Intuitively GC and SP share the same goal and that is to generate an sdr or loosley a sparse input encoding. Forgetting the concept of location in GC which IMO is acceptable since it needs to be agnostic to type of information anyway, then they even are more similar.
Correct me if I’m wrong but the advantage of grid cell based model is that it can use multiple modules at the same time, so a local (bits) and global (modules) consensus is possible. Whereas the SP can only use a certain region and consensus is local only. I always wish that the SP would have been processed/utilized in a stateful way and these states can vote with each other potentially accomplishing a global consensus. However this may be an irreleveant intuition for biology.
My personal belief on this (differs from Numenta) is that the SP algorithm is not happening in the brain. Instead the functions of sparsification, topology, and voting happen via L2/3 forming hex grids (not the same thing as “grid cells”). This function would be a combination of SP and TP (not TM).
I think I remember one of your posts about your idea.
My ideas/observations are best treated as purely algorithmic only. I’m not a biologist/neuroscientist. But I like to study computational machines and determine their equivalence before even implenting them. In my experience algorithms that tries to solve the same problem are more likely to be in the same family of algorithms. I believe that the grid+cell based model is a generalization of an sp.
Maybe I don’t understand what you are saying, but the SP does this when local inhibition is enabled and minicolumn competitions happen in local neighborhoods. This competition is not voting, but the global consensus is reached through local competitions.

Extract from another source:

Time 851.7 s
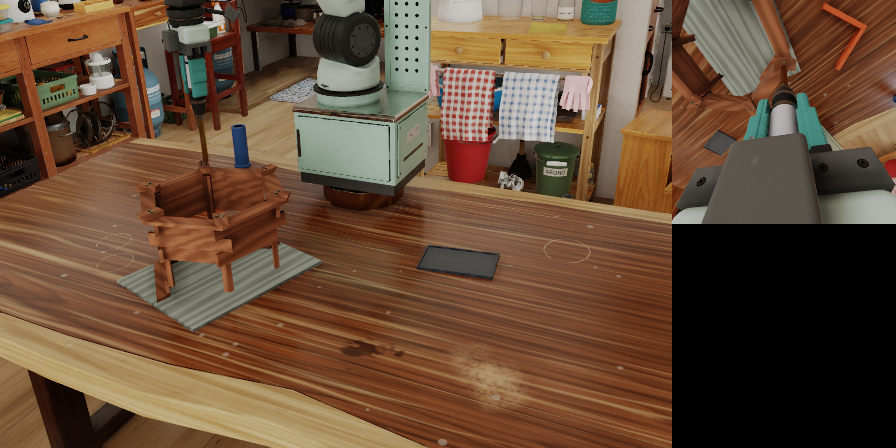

If the hex-grid resonates after firing it would act as temporal pooling in addition spatial pooling / sparsification as described in my hex-grid post. For this to work correctly the model may have to include habituation.
Yes, this is based on some of Bitking’s previous posts. The hex-grid post describes the spatial pooling and topology aspects in detail.
Additionally, if we assume the activity in this layer is more temporally stable (as is the “object layer” described by TBT), that implies it is also performing temporal pooling due to the temporal differential between it and the less stable layers it connects with.
Forgive my inaccurate use of terms. The local inhibition you have mentioned here and its result is what I mean about local consensus. The global consensus I’m talking about is a bit different, at least in my intuition and perspective.
When the SP does online learning, it can also be intuited that it is replicating instances of itself (states). These states, by intuition prefer an input, say for example if we consider this preference as a spectrum with values 0 to 1, for a particular input A, a state can be anywhere in this spectrum of preference, 0, 0.1, .50, .99, and etc. The higher the value the better.
Now the big question is at least for me, is that which of these states are the “healthiest”? By healthiest I mean it has significantly learned something. These states can be mutually exclusive/inclusive or mixed of both, so we cannot easily ignore some of these states, also unlike backpropagation where we can easily ignore the previous config of the parameters (state) because it is getting better through adjusting of errors, the SP cannot easily guarantee that State 1000 is healthier than State 99.
Another way of imagining these states is like a vertex of a graph and each of these vertices is a partial solution. If there’s a way to form consensus on these solutions I strongly believe that the SP can improve its capabilities. Today, at least of my understanding, we only use the latest state/vertex to test things (e.g. classify, cluster or encode). I believe that a subset of the previous states are as important as the latest state. These states if utilized I believe are analogous to multiple parallel modules in a grid cell.